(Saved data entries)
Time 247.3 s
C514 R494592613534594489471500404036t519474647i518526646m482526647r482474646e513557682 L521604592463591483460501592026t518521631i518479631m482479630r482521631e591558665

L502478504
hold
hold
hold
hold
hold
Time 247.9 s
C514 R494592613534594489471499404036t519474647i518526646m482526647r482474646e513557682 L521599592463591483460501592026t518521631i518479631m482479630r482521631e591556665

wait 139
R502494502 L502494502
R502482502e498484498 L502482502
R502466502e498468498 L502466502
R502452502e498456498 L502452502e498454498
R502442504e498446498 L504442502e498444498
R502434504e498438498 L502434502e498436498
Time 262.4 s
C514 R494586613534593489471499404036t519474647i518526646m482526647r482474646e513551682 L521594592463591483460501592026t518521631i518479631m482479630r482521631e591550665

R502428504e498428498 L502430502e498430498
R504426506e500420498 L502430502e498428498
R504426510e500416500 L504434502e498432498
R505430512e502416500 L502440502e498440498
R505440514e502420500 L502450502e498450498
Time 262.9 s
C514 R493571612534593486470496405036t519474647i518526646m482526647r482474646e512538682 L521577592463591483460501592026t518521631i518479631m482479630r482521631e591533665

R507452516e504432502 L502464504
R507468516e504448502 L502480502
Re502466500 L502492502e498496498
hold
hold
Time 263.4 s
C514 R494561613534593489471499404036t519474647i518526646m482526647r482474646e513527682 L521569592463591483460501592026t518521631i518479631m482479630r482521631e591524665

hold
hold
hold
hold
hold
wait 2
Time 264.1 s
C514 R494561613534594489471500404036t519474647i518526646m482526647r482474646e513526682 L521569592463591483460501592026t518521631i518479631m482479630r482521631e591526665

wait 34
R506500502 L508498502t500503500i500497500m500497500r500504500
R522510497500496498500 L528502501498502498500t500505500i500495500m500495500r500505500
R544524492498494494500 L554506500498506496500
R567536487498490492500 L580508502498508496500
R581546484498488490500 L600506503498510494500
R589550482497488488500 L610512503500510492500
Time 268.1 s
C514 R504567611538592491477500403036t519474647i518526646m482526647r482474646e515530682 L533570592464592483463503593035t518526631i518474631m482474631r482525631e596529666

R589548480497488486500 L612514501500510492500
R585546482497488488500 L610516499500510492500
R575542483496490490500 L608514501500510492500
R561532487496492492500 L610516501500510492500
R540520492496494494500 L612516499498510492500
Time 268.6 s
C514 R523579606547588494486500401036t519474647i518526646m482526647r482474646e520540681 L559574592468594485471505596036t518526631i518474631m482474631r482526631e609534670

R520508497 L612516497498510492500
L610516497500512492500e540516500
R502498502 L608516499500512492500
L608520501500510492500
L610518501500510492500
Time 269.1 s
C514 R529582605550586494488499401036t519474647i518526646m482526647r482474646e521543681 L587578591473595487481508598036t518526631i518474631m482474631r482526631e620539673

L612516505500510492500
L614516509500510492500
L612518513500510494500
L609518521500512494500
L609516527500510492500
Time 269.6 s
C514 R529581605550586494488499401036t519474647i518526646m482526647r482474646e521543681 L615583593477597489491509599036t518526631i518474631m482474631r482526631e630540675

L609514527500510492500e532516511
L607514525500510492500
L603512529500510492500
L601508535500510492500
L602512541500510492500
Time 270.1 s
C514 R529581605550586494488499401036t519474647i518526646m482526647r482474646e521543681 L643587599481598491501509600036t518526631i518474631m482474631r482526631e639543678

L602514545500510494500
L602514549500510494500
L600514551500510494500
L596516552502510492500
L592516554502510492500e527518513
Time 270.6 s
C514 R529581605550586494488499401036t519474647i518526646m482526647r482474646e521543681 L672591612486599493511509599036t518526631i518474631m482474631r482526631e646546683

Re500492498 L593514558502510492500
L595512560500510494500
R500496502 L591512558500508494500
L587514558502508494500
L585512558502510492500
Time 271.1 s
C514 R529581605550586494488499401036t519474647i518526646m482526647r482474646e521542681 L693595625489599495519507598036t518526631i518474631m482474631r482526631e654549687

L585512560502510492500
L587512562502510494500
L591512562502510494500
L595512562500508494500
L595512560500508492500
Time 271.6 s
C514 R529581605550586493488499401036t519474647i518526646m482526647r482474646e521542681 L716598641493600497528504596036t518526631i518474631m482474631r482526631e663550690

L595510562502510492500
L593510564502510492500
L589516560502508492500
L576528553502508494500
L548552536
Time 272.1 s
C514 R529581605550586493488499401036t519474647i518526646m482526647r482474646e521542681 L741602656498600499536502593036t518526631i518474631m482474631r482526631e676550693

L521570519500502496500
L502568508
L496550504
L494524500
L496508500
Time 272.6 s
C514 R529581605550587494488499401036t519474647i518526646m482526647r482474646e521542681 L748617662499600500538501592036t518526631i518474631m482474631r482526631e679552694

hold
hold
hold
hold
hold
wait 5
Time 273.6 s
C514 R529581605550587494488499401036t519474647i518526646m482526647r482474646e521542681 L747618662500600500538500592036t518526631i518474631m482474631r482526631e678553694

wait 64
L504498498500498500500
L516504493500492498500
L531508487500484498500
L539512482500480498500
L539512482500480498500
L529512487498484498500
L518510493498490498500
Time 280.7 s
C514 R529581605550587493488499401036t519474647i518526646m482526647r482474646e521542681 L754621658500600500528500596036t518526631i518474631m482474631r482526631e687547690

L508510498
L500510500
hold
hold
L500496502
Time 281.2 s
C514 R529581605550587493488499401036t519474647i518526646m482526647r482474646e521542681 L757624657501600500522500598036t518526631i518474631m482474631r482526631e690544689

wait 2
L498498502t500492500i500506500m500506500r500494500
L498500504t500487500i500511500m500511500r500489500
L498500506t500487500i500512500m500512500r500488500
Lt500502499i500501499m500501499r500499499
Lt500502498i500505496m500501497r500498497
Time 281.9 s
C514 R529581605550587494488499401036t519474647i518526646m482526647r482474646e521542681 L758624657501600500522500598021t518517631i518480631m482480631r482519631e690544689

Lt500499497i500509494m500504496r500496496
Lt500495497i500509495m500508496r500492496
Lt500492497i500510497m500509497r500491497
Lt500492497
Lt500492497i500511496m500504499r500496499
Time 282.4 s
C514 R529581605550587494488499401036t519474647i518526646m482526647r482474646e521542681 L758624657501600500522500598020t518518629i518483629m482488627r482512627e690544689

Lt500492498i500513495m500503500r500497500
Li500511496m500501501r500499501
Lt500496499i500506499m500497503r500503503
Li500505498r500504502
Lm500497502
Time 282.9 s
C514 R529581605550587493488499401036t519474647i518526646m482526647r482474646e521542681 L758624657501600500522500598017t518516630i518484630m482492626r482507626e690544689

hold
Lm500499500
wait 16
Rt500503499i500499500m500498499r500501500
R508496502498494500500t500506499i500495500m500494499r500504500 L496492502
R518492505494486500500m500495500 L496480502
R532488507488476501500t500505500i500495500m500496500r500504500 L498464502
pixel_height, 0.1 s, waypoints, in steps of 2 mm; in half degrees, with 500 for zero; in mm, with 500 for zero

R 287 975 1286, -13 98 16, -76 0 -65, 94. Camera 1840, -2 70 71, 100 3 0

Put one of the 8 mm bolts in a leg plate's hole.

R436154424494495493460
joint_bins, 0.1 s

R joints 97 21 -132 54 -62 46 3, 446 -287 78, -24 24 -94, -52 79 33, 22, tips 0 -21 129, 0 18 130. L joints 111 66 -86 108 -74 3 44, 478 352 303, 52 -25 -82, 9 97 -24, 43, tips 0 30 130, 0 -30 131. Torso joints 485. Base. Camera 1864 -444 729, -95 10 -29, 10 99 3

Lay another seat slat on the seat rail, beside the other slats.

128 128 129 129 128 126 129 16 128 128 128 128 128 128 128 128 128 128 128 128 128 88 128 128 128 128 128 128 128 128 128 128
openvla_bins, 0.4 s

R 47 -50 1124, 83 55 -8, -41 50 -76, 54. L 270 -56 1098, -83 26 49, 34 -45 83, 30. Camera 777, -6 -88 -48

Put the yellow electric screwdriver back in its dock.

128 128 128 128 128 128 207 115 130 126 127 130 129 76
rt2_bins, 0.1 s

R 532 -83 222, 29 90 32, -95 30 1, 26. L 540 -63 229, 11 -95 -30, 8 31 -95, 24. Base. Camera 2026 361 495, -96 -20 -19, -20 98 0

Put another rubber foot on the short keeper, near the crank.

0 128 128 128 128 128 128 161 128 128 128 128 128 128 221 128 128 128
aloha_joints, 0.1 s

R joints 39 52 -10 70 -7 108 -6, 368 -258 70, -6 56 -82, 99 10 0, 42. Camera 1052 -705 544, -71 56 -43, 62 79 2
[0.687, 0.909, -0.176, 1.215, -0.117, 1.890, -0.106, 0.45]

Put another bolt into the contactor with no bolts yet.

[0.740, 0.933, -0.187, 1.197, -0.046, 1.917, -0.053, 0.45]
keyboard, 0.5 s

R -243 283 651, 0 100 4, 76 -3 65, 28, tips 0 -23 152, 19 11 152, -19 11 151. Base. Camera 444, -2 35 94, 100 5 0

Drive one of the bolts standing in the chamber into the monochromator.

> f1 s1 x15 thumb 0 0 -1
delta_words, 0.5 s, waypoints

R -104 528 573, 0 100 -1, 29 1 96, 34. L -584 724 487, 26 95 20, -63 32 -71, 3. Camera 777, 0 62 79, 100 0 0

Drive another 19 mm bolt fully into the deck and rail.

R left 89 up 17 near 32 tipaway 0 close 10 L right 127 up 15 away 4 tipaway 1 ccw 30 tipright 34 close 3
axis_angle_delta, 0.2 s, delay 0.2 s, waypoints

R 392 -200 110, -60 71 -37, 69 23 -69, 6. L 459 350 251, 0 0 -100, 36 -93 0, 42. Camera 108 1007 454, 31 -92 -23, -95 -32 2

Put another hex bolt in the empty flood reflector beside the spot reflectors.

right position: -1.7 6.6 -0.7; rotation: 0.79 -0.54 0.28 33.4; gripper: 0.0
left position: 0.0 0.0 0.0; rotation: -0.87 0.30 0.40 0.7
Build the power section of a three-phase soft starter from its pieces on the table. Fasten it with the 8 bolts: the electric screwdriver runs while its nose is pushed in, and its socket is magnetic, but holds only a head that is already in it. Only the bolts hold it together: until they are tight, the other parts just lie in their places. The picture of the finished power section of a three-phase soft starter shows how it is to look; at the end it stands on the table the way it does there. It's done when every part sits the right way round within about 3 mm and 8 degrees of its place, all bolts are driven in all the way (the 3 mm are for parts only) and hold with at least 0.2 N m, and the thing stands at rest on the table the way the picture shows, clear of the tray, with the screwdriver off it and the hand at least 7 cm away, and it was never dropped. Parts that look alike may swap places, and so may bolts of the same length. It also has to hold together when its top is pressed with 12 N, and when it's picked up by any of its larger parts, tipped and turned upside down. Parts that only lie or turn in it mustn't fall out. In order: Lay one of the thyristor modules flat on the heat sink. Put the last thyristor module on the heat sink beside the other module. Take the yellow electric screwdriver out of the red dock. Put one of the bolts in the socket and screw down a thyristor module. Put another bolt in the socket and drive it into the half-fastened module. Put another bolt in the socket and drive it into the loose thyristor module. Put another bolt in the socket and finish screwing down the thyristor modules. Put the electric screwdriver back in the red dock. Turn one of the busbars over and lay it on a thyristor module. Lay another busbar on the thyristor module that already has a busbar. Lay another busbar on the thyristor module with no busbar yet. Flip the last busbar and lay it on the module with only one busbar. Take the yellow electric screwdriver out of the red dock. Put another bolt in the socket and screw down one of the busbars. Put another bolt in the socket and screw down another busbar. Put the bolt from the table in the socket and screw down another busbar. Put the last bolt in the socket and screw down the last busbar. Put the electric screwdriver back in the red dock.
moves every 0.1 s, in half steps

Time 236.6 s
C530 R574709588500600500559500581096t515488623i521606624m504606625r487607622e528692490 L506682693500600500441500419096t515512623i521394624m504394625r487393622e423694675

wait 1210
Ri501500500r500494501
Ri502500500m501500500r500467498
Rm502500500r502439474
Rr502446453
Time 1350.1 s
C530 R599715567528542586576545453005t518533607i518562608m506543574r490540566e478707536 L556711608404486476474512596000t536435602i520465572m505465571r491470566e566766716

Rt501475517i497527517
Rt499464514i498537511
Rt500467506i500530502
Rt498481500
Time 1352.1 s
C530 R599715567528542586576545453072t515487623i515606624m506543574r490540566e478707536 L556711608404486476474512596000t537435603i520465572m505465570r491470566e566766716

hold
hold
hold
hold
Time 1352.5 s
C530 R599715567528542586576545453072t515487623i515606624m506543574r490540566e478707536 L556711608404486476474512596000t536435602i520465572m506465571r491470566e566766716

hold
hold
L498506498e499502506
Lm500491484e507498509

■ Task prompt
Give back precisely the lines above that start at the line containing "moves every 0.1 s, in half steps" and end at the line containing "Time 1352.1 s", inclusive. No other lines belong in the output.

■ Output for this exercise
moves every 0.1 s, in half steps

Time 236.6 s
C530 R574709588500600500559500581096t515488623i521606624m504606625r487607622e528692490 L506682693500600500441500419096t515512623i521394624m504394625r487393622e423694675

wait 1210
Ri501500500r500494501
Ri502500500m501500500r500467498
Rm502500500r502439474
Rr502446453
Time 1350.1 s
C530 R599715567528542586576545453005t518533607i518562608m506543574r490540566e478707536 L556711608404486476474512596000t536435602i520465572m505465571r491470566e566766716

Rt501475517i497527517
Rt499464514i498537511
Rt500467506i500530502
Rt498481500
Time 1352.1 s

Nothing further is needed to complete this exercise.